SEM analysis shows that after the calcination of bioglass in the presence of PEG 4000, numerous agglomerations of very small particles appear, which are probably formed as a result of the acceleration of the condensation reactions that accompany the calcination process.

EDAX analysis performed on the calcined sample in the presence of PEG shows a uniform distribution in the mass of the sample of all identified elements.

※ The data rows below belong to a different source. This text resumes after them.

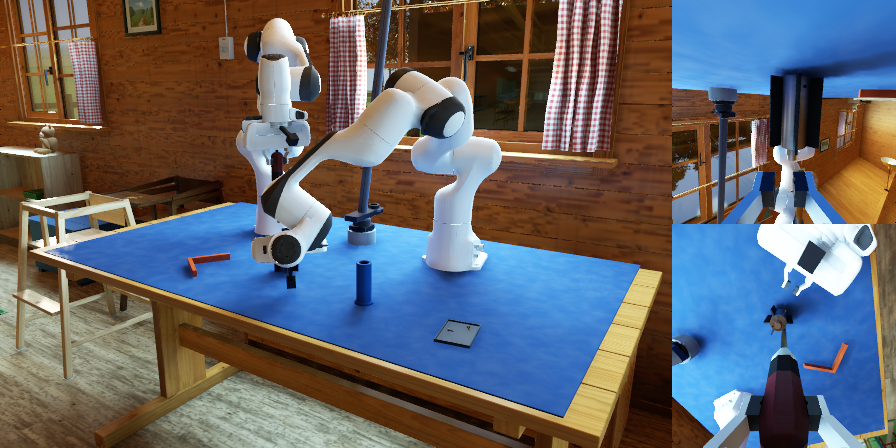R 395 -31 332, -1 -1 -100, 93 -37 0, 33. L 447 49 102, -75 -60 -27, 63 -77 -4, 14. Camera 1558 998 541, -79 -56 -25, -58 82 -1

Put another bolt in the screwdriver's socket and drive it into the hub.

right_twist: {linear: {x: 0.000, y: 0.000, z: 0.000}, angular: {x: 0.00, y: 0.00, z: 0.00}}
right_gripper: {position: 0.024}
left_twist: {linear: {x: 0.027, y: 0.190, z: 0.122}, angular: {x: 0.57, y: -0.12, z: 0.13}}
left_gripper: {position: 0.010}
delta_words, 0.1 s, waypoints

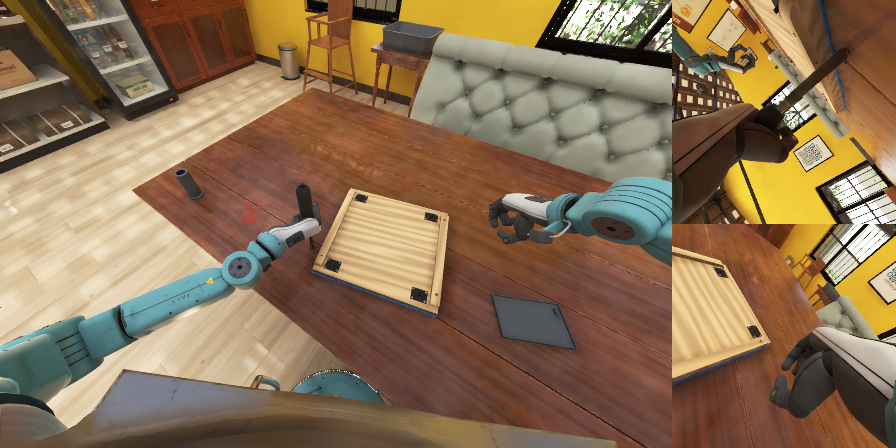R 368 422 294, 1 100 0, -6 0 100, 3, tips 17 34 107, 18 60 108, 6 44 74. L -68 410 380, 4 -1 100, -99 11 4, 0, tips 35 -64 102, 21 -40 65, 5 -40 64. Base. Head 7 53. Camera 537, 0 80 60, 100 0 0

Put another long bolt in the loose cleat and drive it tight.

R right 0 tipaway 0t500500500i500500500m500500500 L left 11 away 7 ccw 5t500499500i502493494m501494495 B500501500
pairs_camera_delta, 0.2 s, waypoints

The textural analyses revealed that the nitrogen adsorption–desorption isotherms of the bioglass sample correspond to type V, indicating a mesoporous structure. This mesoporosity is beneficial for the gradual release of species absorbed into the pores of the bioglass. Furthermore, the incorporation of PEG (polyethylene glycol) does not significantly alter the pore structure of the original bioglass.

After treatment with PEG 4000, the particle size distribution changes. Thus, the particle size distribution for the sample treated with PEG is greater.

Treating bioglass with PEG 4000 makes its use in the cosmetics industry safer by eliminating the risk of the appearance of crystalline structures without significant changes in the other characteristics.